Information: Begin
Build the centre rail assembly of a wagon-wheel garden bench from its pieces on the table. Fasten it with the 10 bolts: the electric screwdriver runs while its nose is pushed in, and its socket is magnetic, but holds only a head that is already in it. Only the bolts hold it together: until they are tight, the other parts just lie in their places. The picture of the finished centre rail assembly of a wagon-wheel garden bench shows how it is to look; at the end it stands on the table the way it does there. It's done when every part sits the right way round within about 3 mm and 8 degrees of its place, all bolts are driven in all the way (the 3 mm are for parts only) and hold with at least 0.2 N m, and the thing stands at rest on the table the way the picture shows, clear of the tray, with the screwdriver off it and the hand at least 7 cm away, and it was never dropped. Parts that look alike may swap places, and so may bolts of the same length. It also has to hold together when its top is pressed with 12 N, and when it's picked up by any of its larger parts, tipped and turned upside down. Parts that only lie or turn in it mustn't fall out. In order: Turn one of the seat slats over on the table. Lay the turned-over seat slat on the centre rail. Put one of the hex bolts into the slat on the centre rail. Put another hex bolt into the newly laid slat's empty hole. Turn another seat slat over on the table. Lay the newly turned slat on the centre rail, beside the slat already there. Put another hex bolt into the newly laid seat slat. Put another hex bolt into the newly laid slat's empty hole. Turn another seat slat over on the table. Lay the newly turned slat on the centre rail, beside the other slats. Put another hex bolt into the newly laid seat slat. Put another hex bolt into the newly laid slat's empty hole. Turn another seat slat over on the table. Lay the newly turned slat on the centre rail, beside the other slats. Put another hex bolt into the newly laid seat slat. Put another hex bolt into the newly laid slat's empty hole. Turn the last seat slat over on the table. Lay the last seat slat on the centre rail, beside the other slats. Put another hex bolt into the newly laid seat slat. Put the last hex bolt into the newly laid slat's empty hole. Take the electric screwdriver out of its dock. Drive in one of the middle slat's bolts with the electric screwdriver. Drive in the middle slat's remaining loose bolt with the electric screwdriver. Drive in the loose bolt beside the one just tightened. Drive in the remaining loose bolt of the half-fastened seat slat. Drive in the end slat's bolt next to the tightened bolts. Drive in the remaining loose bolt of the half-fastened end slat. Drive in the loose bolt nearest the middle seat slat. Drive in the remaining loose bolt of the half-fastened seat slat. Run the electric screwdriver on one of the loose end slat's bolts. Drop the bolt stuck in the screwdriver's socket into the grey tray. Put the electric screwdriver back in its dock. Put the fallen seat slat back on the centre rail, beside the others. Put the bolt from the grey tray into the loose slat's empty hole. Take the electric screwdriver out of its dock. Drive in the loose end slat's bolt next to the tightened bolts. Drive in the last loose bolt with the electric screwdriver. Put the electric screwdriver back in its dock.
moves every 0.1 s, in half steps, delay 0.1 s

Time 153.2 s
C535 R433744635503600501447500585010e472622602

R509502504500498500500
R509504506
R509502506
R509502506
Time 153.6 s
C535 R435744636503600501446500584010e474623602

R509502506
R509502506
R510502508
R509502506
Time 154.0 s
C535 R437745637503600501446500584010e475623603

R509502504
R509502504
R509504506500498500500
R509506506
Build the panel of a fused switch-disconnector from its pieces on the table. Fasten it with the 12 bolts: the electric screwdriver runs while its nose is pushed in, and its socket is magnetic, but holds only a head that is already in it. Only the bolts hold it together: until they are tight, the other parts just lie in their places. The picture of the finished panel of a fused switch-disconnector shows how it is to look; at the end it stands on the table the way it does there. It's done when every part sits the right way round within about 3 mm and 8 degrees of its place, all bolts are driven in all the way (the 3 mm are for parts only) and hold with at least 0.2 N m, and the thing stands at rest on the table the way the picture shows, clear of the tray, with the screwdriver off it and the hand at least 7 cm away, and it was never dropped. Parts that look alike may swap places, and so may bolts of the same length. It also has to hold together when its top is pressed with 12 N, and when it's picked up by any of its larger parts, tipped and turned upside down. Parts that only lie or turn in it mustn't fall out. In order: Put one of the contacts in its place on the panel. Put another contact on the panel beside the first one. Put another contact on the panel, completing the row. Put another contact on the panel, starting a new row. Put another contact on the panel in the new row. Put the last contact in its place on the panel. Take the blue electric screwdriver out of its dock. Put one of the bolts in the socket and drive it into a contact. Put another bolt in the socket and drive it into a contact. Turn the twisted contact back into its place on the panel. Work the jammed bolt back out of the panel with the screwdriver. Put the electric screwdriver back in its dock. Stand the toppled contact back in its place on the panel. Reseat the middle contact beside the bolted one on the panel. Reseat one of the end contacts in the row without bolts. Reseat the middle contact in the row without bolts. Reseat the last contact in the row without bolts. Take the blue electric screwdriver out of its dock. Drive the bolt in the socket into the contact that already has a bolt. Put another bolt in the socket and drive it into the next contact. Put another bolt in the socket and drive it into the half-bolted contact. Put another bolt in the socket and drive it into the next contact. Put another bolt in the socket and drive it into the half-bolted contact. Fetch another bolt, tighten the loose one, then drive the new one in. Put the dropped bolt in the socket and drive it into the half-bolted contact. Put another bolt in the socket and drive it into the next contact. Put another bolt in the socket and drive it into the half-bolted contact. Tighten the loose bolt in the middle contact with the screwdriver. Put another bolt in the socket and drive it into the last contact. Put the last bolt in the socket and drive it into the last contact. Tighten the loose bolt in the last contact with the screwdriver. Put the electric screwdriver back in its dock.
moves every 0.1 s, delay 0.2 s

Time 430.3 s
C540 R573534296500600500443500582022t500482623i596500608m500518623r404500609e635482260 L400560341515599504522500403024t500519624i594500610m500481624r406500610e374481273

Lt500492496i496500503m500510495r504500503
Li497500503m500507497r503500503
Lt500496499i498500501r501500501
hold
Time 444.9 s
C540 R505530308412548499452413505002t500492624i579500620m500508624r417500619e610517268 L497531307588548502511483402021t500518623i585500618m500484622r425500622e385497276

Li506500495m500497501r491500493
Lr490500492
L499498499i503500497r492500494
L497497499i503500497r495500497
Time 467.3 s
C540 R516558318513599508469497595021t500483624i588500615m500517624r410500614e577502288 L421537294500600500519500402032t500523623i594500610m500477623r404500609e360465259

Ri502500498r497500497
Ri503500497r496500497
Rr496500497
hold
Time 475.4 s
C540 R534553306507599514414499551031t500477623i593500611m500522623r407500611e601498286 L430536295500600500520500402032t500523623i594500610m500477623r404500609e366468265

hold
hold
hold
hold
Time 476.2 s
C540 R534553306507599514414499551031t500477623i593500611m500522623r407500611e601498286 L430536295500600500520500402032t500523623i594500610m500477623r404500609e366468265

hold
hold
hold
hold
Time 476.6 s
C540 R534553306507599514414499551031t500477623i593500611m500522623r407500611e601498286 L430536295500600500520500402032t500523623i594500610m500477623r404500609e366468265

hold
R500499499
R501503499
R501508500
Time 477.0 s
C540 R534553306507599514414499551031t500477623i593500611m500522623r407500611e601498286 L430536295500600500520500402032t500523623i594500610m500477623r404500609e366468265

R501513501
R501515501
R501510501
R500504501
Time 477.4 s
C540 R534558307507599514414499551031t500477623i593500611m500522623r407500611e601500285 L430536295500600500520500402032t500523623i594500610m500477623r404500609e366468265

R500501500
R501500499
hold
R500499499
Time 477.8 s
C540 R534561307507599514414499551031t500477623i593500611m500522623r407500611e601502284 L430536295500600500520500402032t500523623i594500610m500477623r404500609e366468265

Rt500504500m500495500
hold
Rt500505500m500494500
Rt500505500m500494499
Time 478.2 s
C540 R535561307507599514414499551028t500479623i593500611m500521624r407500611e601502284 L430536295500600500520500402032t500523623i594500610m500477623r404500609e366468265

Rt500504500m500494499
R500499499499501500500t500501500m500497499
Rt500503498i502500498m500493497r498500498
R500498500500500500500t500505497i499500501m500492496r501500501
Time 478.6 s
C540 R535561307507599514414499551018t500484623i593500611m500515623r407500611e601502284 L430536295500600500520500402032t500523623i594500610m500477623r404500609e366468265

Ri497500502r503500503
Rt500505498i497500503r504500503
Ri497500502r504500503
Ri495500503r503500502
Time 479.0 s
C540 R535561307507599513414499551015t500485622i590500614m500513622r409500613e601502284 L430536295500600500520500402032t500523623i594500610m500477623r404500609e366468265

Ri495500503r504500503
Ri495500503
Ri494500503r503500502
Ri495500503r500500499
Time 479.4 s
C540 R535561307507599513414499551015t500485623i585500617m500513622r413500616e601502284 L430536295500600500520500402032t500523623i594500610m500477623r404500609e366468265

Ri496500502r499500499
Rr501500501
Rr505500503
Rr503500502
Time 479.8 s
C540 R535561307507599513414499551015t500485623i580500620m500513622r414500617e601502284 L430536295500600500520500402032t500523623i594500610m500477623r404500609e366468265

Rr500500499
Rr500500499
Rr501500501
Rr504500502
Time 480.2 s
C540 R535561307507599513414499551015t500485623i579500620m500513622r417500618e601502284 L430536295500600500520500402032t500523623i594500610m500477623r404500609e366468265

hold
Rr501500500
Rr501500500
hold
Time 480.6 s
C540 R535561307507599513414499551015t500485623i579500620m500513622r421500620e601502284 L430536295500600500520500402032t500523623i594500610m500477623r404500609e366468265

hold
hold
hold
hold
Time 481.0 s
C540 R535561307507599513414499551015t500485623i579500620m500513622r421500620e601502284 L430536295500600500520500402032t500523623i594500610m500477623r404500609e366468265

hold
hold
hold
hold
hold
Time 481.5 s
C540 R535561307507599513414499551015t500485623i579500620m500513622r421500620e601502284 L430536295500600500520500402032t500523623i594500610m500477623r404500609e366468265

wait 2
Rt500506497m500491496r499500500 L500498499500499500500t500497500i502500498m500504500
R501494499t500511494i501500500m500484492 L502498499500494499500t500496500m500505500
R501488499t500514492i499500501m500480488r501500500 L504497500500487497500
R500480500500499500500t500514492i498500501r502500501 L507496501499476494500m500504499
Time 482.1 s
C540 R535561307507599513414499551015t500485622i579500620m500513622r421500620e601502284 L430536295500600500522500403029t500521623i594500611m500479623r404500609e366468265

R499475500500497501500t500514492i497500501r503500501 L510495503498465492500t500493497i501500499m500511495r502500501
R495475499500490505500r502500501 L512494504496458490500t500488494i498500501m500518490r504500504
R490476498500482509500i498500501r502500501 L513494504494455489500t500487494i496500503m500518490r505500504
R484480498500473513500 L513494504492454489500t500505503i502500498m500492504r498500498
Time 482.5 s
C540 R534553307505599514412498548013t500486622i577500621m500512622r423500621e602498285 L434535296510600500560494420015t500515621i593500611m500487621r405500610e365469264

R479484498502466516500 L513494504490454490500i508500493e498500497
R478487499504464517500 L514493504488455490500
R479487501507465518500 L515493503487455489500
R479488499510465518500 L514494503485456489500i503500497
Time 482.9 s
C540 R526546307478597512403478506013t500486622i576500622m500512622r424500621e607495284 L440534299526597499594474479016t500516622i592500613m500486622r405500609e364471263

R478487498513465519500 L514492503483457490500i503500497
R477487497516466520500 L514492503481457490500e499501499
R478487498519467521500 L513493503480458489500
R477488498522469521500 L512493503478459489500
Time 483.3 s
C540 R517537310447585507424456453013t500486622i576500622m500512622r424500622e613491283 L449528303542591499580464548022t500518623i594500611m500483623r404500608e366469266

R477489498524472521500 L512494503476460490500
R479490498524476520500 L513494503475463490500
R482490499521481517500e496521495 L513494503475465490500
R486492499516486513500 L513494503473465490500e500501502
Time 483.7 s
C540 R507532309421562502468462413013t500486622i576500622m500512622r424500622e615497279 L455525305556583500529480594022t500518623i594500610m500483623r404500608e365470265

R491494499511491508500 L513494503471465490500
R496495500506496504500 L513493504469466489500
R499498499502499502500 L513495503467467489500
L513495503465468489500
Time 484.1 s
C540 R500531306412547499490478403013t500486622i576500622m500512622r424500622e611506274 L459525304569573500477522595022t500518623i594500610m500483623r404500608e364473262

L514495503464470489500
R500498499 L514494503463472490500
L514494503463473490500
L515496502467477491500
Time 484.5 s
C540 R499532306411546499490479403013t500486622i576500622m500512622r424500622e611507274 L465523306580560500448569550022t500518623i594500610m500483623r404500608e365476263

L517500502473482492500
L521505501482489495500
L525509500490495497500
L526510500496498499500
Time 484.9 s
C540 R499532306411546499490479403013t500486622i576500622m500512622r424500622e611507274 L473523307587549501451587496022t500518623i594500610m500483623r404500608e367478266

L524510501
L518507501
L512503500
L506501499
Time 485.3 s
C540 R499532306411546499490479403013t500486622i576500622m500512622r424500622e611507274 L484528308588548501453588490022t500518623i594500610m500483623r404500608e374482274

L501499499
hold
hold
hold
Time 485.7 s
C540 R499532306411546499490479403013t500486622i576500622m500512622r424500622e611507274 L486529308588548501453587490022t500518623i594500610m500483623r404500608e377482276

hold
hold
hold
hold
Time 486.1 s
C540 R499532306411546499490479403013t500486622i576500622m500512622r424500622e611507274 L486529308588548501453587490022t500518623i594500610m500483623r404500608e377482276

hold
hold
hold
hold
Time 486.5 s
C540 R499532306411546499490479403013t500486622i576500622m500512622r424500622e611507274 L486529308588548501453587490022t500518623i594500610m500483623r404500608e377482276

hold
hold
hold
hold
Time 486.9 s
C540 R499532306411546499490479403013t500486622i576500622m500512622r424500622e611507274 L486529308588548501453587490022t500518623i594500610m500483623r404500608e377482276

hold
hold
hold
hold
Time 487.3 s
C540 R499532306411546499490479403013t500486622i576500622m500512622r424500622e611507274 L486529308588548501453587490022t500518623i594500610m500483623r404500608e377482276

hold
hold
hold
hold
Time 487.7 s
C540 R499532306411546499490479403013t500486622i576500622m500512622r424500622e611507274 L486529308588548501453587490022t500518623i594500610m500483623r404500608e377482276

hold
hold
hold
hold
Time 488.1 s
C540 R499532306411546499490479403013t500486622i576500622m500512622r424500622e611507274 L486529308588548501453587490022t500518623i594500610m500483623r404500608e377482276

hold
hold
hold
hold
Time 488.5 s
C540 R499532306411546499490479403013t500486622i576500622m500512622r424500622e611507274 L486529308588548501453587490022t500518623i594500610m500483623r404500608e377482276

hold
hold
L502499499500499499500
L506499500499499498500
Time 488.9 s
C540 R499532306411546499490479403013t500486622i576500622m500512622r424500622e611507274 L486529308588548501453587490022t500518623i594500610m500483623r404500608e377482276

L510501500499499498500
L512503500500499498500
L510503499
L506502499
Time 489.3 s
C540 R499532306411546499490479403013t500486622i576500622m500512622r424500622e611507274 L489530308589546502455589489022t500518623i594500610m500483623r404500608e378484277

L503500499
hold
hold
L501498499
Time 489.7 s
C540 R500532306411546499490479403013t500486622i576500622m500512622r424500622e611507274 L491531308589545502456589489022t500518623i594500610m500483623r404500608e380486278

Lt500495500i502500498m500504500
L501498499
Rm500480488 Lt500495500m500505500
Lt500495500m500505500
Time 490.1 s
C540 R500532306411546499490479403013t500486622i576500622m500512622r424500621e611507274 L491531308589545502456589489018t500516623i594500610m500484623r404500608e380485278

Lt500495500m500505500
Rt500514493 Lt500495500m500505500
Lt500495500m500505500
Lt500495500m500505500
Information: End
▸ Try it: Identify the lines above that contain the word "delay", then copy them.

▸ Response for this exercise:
moves every 0.1 s, in half steps, delay 0.1 s
moves every 0.1 s, delay 0.2 s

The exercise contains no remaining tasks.